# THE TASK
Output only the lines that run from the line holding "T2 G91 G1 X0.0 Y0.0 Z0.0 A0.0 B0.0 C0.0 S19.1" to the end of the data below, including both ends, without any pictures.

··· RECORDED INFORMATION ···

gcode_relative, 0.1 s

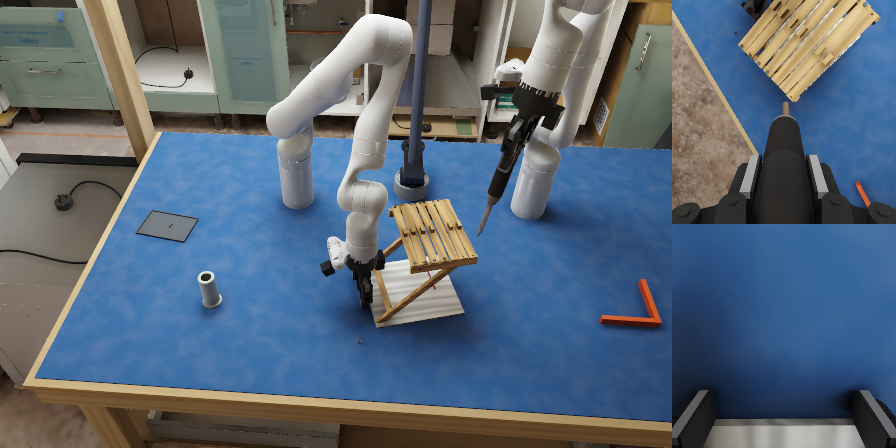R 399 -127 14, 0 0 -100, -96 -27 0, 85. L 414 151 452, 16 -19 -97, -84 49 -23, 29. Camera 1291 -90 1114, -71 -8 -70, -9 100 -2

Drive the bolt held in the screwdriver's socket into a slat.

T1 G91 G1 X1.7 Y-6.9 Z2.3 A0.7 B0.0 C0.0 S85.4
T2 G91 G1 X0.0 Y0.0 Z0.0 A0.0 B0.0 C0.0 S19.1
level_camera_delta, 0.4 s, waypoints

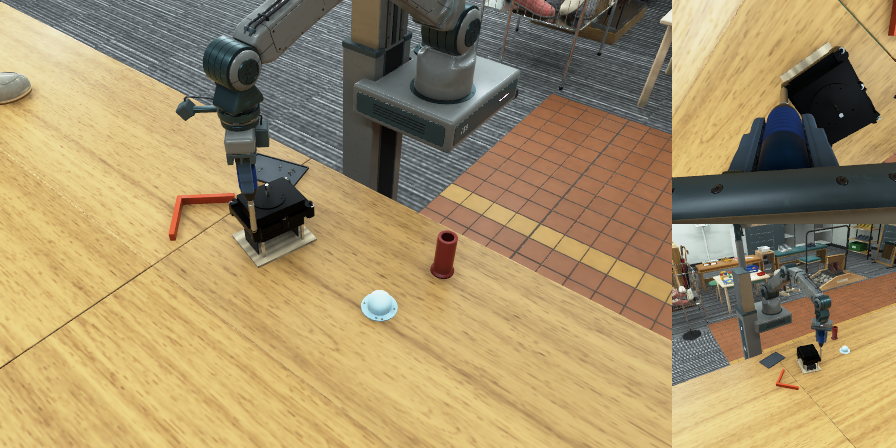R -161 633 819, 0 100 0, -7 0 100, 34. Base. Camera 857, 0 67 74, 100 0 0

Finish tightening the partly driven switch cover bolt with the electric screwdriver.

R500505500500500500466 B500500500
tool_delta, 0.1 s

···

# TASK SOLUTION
T2 G91 G1 X0.0 Y0.0 Z0.0 A0.0 B0.0 C0.0 S19.1
level_camera_delta, 0.4 s, waypoints

R -161 633 819, 0 100 0, -7 0 100, 34. Base. Camera 857, 0 67 74, 100 0 0

Finish tightening the partly driven switch cover bolt with the electric screwdriver.

R500505500500500500466 B500500500
tool_delta, 0.1 s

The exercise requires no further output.